At the Calcalist and Migdal Future of Finance conference, Electra Real Estate CEO Amir Yaniv said the company’s business model can withstand higher interest rates because it focuses on operating improvements after buying properties. He said that if rates do not fall, he will accelerate purchases in the company’s fifth fund, calling the situation an opportunity.
Yaniv said Electra Real Estate manages $5 billion of investor capital and $9 billion in assets, including about 35,000 rental housing units in the United States. He said the company ranks 27th among the largest U.S. multifamily firms. Its investors fall into three groups, Israeli institutional investors, foreign institutions mainly from the U.S., East Asia and Gulf states, and qualified private investors.

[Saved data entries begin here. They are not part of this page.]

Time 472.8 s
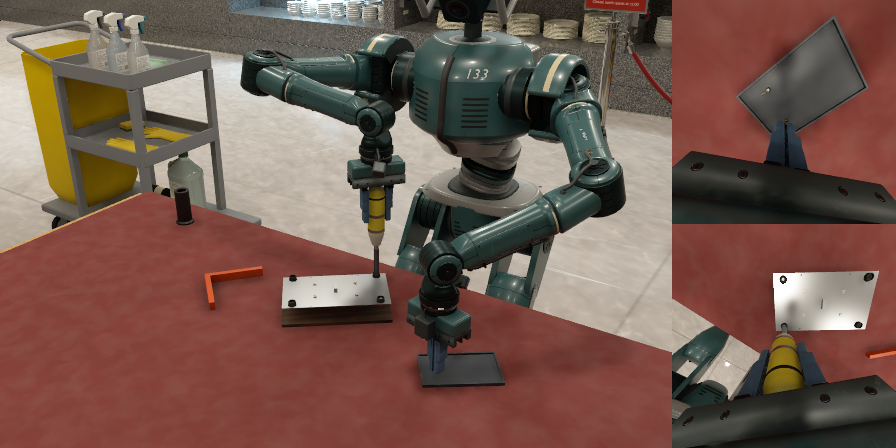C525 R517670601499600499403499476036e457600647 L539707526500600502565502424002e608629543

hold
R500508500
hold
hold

He said foreign institutional money typically takes about two years of due diligence, but is worth the effort because it is “the big money” and tends to stay if the company performs. Yaniv also said private qualified investors are a rapidly growing segment and now account for 30% of the assets under management. In his words, “the world is going toward the new rich, who are only getting richer.”
Yaniv argued that real estate is the largest slice of alternative investments and said U.S. rental housing is the best place to invest. He said the U.S. rental market totals $7 trillion, about one-third of Americans rent, and most of them live in multifamily housing, especially ages 25 to 35. He described a typical multifamily property as about 300 units with amenities such as a gym and pool.
He said the model does not work as well in Israel because land is too expensive, mortgages cost more relative to apartments, and younger people there are less inclined to buy. He said Electra looks for strong locations, mainly in the U.S. Sun Belt, and for upside through underperforming or aging properties. The company buys, renovates, raises rents, cuts expenses, lifts operating profit by tens of percent, and then tries to sell.